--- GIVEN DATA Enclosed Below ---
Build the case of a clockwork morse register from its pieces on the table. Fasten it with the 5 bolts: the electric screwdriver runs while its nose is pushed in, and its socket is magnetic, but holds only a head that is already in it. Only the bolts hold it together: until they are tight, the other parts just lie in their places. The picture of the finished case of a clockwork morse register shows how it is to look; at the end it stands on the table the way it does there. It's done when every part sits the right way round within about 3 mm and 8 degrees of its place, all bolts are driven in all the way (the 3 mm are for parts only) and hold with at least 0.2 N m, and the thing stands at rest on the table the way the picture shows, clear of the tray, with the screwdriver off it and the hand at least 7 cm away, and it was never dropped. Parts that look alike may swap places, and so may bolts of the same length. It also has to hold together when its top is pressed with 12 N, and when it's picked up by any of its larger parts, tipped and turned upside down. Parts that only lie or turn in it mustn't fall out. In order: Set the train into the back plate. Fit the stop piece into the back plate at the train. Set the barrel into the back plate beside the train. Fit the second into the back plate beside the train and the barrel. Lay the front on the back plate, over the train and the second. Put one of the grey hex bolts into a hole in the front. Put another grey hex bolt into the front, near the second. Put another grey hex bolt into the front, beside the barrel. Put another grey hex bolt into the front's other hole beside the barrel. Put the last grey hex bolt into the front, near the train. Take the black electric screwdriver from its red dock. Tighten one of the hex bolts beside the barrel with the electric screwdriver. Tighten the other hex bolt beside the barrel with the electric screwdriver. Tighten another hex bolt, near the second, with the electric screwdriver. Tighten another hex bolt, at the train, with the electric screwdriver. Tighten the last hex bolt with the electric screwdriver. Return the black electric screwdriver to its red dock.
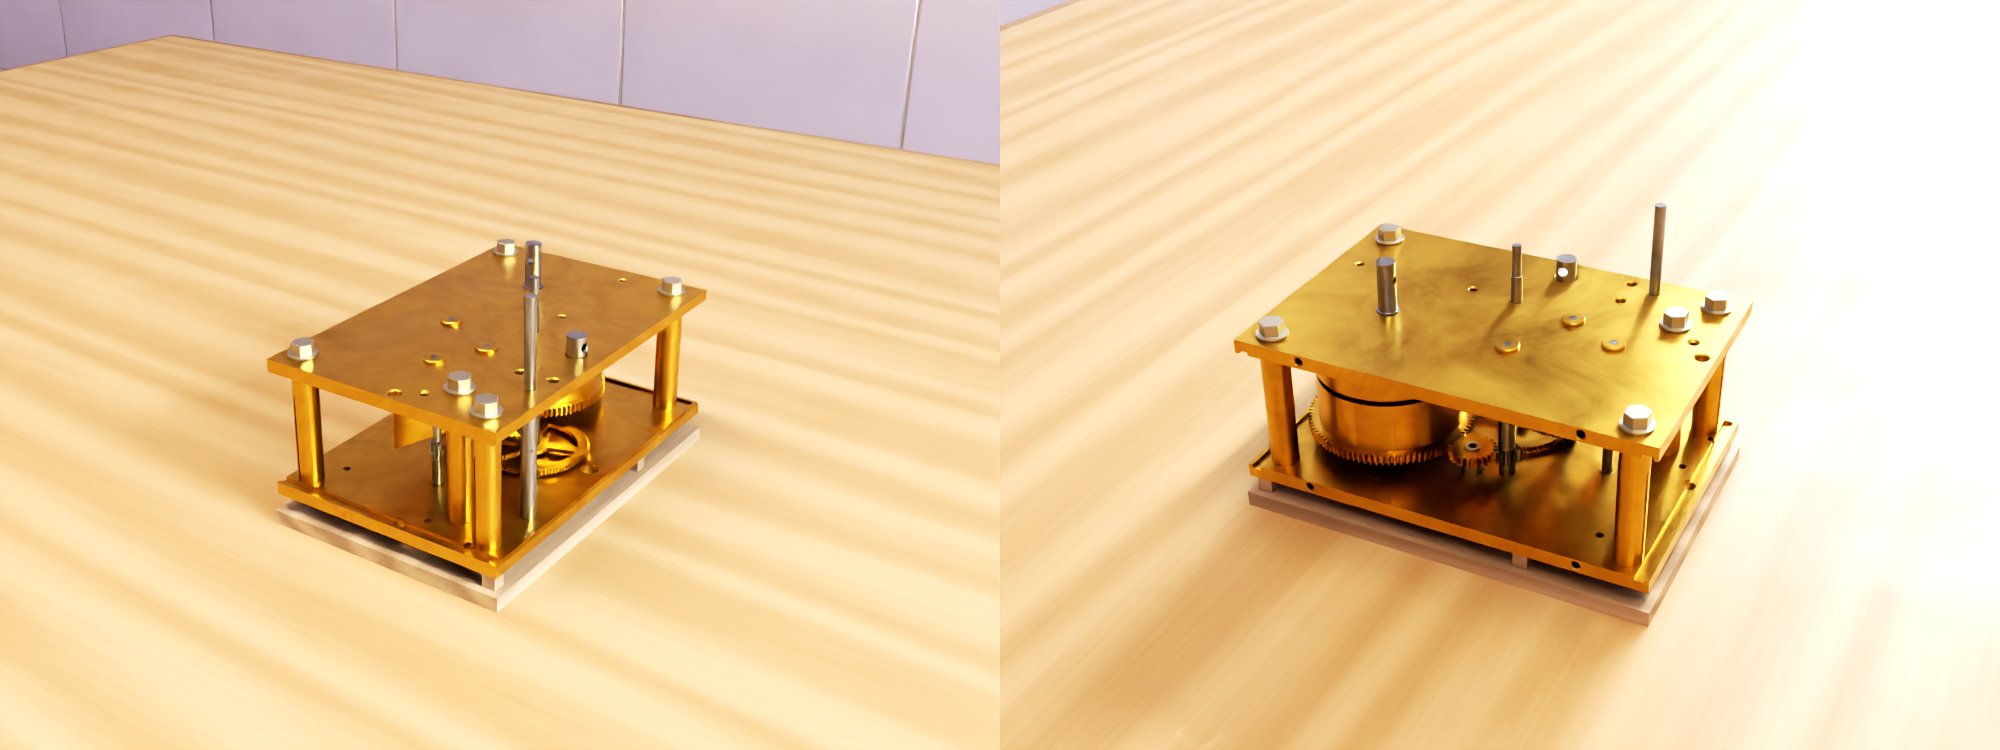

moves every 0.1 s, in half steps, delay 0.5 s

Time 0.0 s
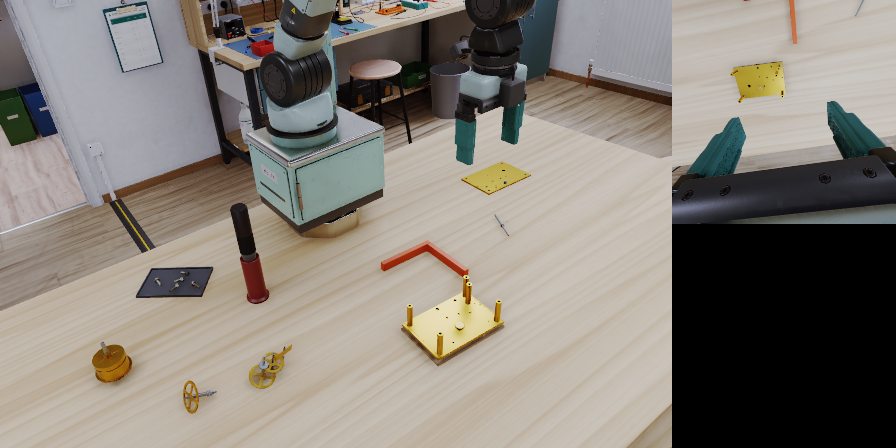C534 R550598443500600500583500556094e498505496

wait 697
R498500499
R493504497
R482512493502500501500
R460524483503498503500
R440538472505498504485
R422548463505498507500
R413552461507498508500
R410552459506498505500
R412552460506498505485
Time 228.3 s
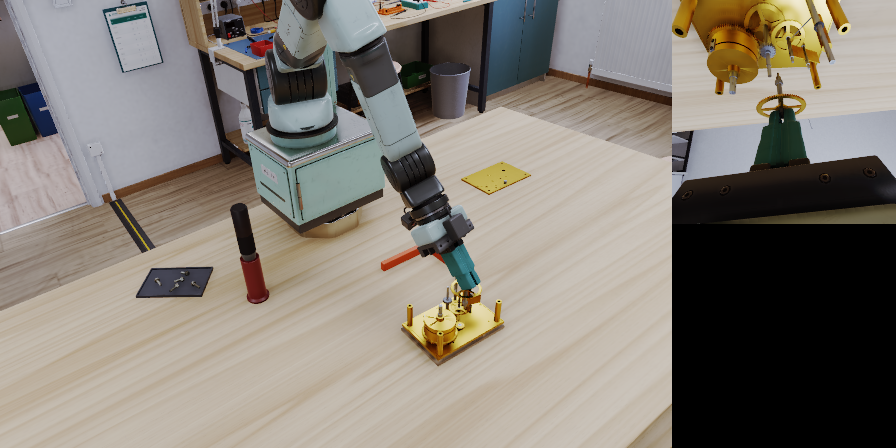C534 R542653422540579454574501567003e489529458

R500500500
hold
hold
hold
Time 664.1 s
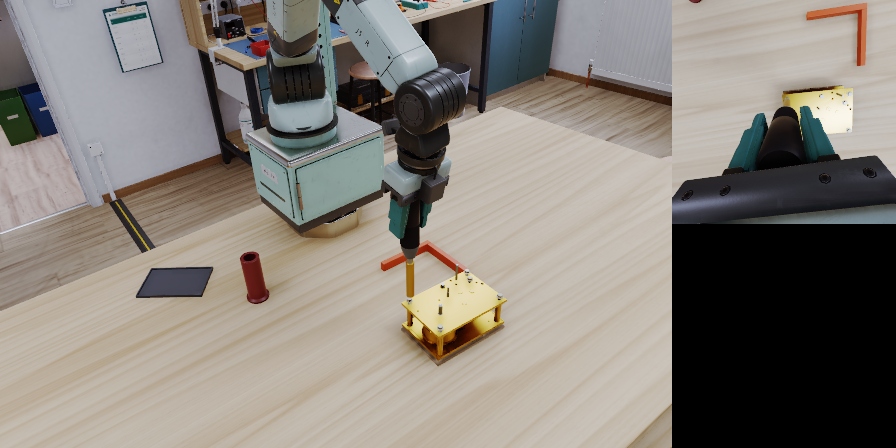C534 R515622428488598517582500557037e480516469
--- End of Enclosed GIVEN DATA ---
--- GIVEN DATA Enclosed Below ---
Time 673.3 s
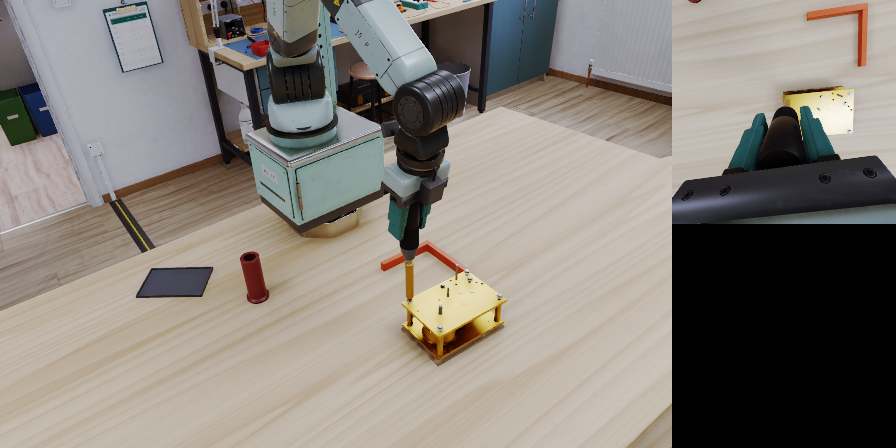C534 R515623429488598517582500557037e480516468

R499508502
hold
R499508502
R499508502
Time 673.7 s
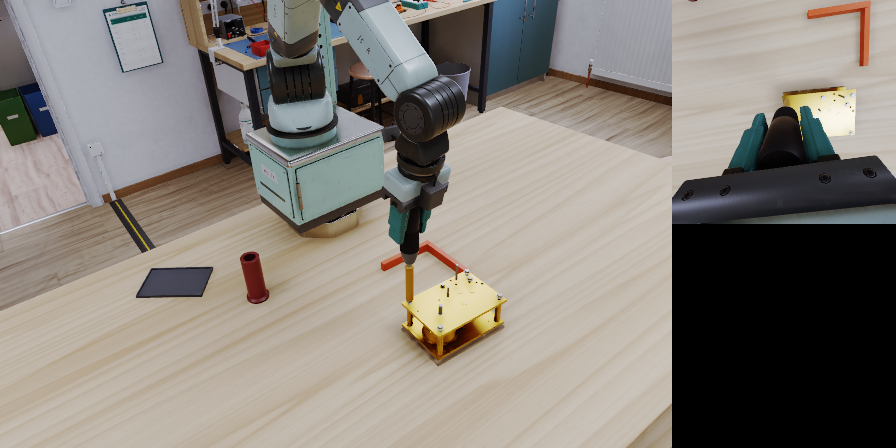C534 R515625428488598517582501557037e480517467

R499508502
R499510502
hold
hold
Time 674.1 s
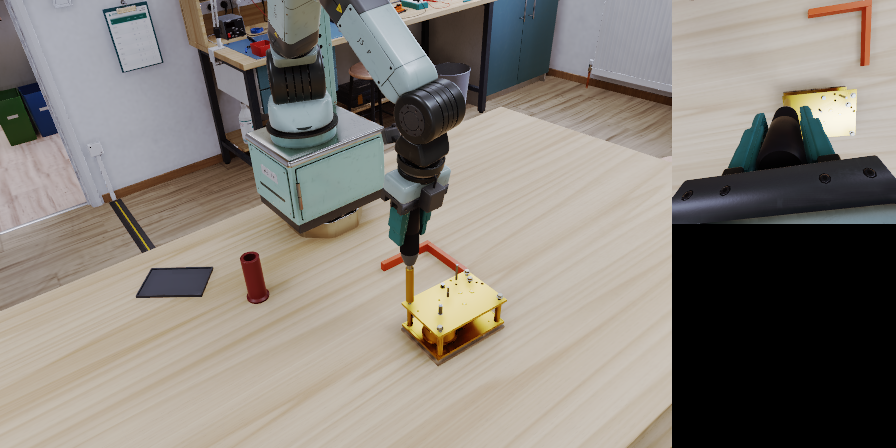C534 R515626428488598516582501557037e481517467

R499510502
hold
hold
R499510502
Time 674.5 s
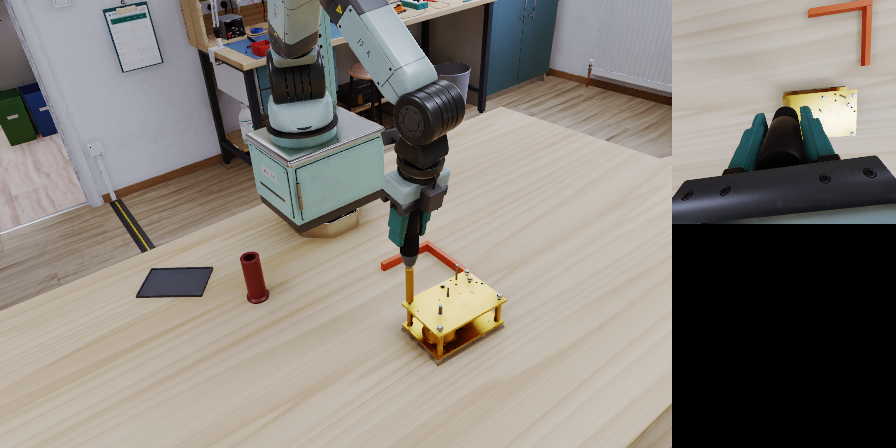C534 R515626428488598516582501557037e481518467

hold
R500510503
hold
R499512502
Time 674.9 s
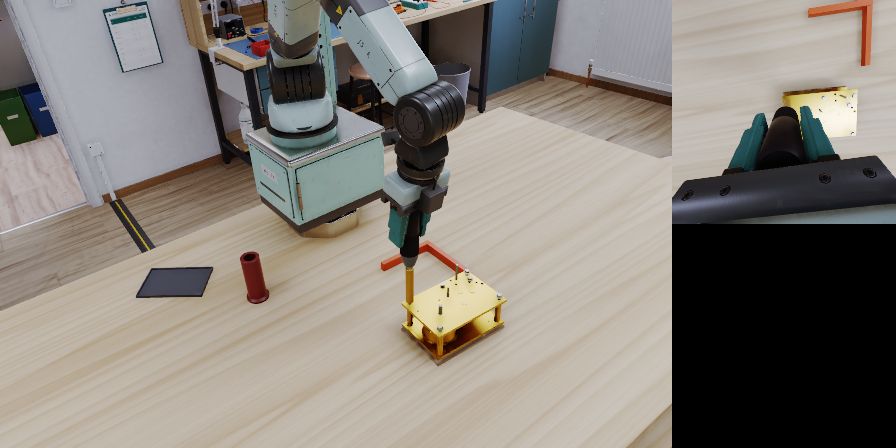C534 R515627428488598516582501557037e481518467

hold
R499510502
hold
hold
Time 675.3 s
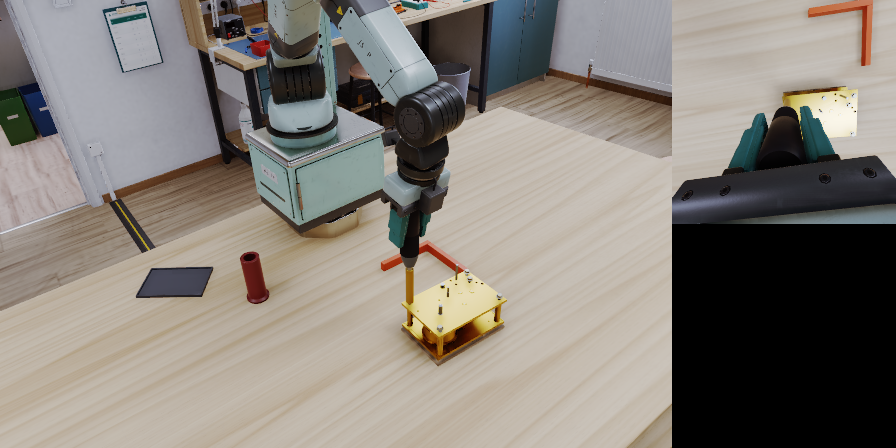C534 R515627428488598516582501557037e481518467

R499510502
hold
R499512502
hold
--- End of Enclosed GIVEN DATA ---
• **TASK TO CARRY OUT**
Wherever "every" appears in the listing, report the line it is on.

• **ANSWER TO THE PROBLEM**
Build the case of a clockwork morse register from its pieces on the table. Fasten it with the 5 bolts: the electric screwdriver runs while its nose is pushed in, and its socket is magnetic, but holds only a head that is already in it. Only the bolts hold it together: until they are tight, the other parts just lie in their places. The picture of the finished case of a clockwork morse register shows how it is to look; at the end it stands on the table the way it does there. It's done when every part sits the right way round within about 3 mm and 8 degrees of its place, all bolts are driven in all the way (the 3 mm are for parts only) and hold with at least 0.2 N m, and the thing stands at rest on the table the way the picture shows, clear of the tray, with the screwdriver off it and the hand at least 7 cm away, and it was never dropped. Parts that look alike may swap places, and so may bolts of the same length. It also has to hold together when its top is pressed with 12 N, and when it's picked up by any of its larger parts, tipped and turned upside down. Parts that only lie or turn in it mustn't fall out. In order: Set the train into the back plate. Fit the stop piece into the back plate at the train. Set the barrel into the back plate beside the train. Fit the second into the back plate beside the train and the barrel. Lay the front on the back plate, over the train and the second. Put one of the grey hex bolts into a hole in the front. Put another grey hex bolt into the front, near the second. Put another grey hex bolt into the front, beside the barrel. Put another grey hex bolt into the front's other hole beside the barrel. Put the last grey hex bolt into the front, near the train. Take the black electric screwdriver from its red dock. Tighten one of the hex bolts beside the barrel with the electric screwdriver. Tighten the other hex bolt beside the barrel with the electric screwdriver. Tighten another hex bolt, near the second, with the electric screwdriver. Tighten another hex bolt, at the train, with the electric screwdriver. Tighten the last hex bolt with the electric screwdriver. Return the black electric screwdriver to its red dock.
moves every 0.1 s, in half steps, delay 0.5 s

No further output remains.